Breast cancer drug promises hope

12 April 2012

A drug that lowers oestrogen levels in women with hormone-sensitive breast cancer might save more than 1,000 lives a year if it was adopted throughout the UK, new research shows.

Switching from the gold-standard breast cancer treatment tamoxifen to the new drug exemestane after two or three years results in death rates falling by 17%.

The findings emerge from a study of 4,742 women who were treated for a total of five years and monitored for a further three.

Women were randomly assigned either to a full five years of tamoxifen, or treatment with tamoxifen followed by exemestane.

Giving women tamoxifen after surgery already reduces the risk of dying by 33% compared with no treatment. After another two to three years of exemestane, plus a further three years of post-treatment follow-up, survival is found to be significantly improved.

The chances of dying are now 50% lower than they would have been with no chemotherapy, and 17% lower than they were without the switch from tamoxifen.

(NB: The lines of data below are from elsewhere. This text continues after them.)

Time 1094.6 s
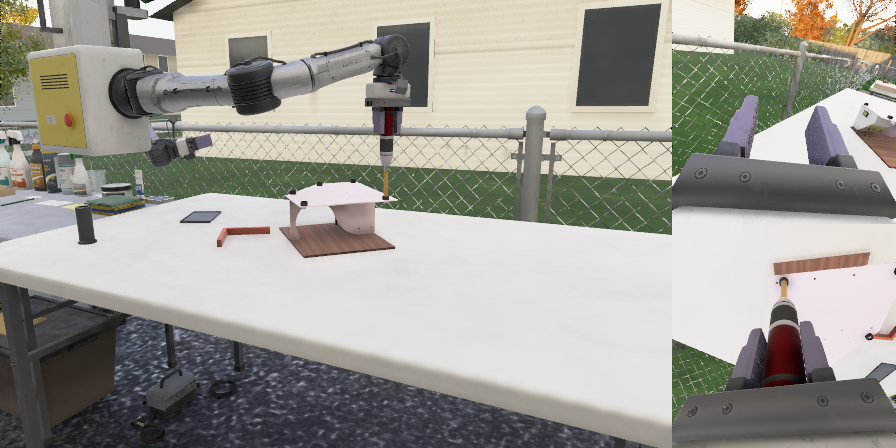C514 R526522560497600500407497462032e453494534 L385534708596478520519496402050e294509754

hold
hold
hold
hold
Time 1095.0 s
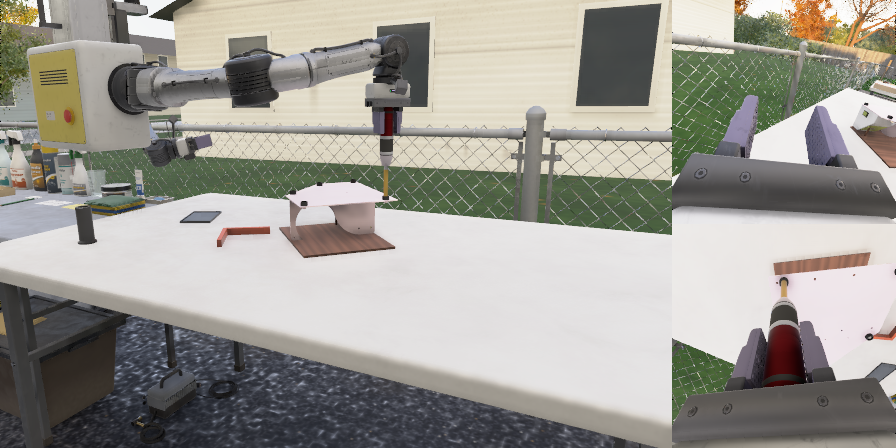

The charity Cancer Research UK, whose scientists were involved in the study, said the treatment protocol would prevent an estimated 1,300 deaths each year if it was rolled out across the UK.

Professor Charles Coombes, director of The Cancer Research UK Laboratories and head of cancer medicine at Imperial College, London, said: "Tamoxifen has already saved the lives of many breast cancer patients. Our latest research shows that we can build on that success by treating women first with tamoxifen then switching to the new drug, exemestane.

"This is the first time any hormone treatment has been shown to reduce the death rate more than tamoxifen alone. Switching drugs also seems to avoid the side-effects of long-term tamoxifen therapy, such as cancer of the womb and deep vein thrombosis."

Cancer Research UK's medical director Professor John Toy said: "These results are really very encouraging because they suggest that a sequence of tamoxifen and exemestane could help reduce breast cancer deaths. We will continue to follow the results of this study to see how well the women fare in the long-term."